“Contrary to Singapore’s ranking in the Global Competitiveness Report, Singaporeans do not see themselves to be very competitive or kiasu” (Being Competitive and Happy (Part Two), Mr. Jason Ng Li Sheng and Miss Ang Swee Hoon).
A team from the National University of Singapore Business School sought to examine how competitive Singaporeans were, concluding that they “do not see themselves to be very competitive or kiasu” (TODAY, Sept. 19). Yet a closer examination of the report suggests that few meaningful conclusions can actually be drawn.
Notwithstanding the small sample size and the probable lack of representativeness, there could have been more information about the 200 Singaporeans surveyed. What are the demographics? What were the segments – if any – considered? Since this is a study on competitiveness in Singapore, which is often tied to one’s education background and work experience, how do results correspondingly differ across institutions and industries?
In fact more fundamentally, how was competition understood and operationalised? The research team measured dimensions of happiness based on the “zest for life” and “sense of accomplishment”, though did not seem to do the same for competition. There might be little dispute over what competition per se is, but respondents are likely to have dissimilar conceptions of what it means for them to be competitive. The further trouble is that competitiveness and kiasu-ness are commonly viewed as pejoratives in Singapore, which might have biased responses when they rated themselves as 3.9 on a scale of seven.
It would perhaps have been more interesting if respondents were also asked to rate how competitive people in their environment were.
Is it fair to posit that “the more competitive a person is, the happier he is”? To a certain extent, yes, although the correlation should not be confused with causation. The research team argues that “a driven, competitive individual does not take things for granted”, that they tend to be more exuberant and have greater satisfaction with life, even though the last two characteristics could instead determine how competitive a person is. Again bias could be at work, because it is reasonable for a supposedly competitive person to reckon that they done better vis-à-vis their contemporaries, and therefore rate themselves more highly.
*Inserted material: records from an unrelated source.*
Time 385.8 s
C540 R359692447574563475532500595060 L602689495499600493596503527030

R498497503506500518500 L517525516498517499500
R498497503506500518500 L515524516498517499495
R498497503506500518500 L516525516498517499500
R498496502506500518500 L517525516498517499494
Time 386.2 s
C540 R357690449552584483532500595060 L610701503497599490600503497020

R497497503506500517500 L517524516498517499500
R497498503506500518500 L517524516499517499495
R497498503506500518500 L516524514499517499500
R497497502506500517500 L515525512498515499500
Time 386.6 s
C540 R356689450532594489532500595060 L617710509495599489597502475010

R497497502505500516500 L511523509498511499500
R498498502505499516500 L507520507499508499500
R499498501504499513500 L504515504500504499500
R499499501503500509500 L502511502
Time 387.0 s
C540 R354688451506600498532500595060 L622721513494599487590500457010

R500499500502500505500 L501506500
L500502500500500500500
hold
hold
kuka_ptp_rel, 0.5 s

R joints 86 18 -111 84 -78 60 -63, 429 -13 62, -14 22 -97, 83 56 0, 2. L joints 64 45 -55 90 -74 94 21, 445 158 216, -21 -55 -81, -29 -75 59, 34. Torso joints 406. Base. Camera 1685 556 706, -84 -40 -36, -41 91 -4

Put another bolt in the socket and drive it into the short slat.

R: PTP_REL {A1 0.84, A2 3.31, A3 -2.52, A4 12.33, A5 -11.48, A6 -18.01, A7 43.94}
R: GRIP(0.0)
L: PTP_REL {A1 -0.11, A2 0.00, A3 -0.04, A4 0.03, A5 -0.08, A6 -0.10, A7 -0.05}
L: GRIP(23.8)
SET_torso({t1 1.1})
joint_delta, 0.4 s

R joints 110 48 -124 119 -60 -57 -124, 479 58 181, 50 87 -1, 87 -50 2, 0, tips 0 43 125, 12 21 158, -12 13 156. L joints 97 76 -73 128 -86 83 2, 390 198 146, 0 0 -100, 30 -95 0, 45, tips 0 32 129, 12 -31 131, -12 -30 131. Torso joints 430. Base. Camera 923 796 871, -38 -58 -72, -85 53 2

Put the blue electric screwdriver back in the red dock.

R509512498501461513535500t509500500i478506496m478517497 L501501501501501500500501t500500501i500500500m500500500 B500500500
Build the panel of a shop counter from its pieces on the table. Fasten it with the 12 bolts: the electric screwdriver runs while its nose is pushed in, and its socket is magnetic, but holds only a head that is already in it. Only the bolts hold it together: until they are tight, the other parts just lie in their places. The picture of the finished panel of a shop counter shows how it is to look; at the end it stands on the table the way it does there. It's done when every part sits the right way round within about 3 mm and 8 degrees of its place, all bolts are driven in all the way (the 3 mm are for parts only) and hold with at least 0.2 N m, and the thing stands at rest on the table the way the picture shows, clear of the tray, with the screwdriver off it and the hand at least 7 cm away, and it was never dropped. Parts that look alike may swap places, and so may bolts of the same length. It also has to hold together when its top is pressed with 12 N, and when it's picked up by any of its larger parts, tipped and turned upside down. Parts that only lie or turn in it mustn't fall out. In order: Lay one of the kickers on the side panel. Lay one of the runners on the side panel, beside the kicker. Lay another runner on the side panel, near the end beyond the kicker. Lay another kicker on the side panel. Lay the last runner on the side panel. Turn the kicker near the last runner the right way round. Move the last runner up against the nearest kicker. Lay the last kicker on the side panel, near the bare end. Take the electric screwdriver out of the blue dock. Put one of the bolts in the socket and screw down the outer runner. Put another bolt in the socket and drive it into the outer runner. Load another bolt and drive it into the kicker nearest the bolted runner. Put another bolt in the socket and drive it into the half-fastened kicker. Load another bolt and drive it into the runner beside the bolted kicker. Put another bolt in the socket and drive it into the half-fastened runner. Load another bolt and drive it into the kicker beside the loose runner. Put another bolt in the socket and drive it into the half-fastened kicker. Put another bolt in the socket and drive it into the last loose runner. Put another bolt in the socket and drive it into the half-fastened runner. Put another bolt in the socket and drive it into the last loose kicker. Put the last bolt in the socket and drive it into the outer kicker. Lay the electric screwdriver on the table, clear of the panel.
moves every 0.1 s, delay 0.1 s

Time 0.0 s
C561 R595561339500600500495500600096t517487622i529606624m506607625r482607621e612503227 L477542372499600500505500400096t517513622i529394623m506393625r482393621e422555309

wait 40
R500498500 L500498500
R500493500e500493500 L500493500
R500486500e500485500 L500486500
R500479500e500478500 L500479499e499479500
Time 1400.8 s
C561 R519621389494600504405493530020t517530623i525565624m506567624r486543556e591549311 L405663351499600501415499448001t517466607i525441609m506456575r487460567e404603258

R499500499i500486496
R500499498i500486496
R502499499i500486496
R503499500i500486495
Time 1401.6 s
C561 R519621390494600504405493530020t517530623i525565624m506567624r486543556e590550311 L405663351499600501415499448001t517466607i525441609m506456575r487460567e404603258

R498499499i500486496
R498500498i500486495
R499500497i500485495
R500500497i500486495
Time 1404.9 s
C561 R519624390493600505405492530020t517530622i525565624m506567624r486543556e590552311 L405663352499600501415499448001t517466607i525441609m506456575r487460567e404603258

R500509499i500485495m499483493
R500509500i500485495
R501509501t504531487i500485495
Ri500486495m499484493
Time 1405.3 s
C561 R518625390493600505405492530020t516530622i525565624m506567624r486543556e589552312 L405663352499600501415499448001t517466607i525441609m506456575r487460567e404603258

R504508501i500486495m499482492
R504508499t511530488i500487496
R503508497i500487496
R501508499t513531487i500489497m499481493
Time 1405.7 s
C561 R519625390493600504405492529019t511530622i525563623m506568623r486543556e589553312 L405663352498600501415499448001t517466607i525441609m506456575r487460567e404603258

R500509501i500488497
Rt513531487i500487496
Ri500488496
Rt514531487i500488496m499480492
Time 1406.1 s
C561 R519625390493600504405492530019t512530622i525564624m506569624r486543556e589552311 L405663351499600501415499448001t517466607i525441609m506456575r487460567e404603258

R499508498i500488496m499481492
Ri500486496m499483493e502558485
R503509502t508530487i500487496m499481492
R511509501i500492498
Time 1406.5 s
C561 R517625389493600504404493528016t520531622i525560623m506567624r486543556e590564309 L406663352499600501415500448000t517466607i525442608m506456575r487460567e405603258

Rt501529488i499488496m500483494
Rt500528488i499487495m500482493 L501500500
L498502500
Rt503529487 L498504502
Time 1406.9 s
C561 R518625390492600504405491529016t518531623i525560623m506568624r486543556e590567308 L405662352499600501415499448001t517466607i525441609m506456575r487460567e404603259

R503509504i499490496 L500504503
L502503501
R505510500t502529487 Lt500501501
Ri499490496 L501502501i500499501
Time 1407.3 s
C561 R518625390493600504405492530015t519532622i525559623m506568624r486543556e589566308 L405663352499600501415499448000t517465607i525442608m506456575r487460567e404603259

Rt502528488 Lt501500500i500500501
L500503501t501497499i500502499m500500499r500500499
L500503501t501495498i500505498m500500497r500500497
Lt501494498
The final point on the satisfaction with life is unfortunately simplistic too. Besides raising additional questions on why Singaporeans might be dissatisfied with a range of national issues, the respondent’s satisfaction with life appears to have little bearing on how policies should be crafted. So unless more details about the research study are shared and follow-ups are planned – such as qualitative substantiations through interviews or focus group discussions – there will be little of value to present discourse.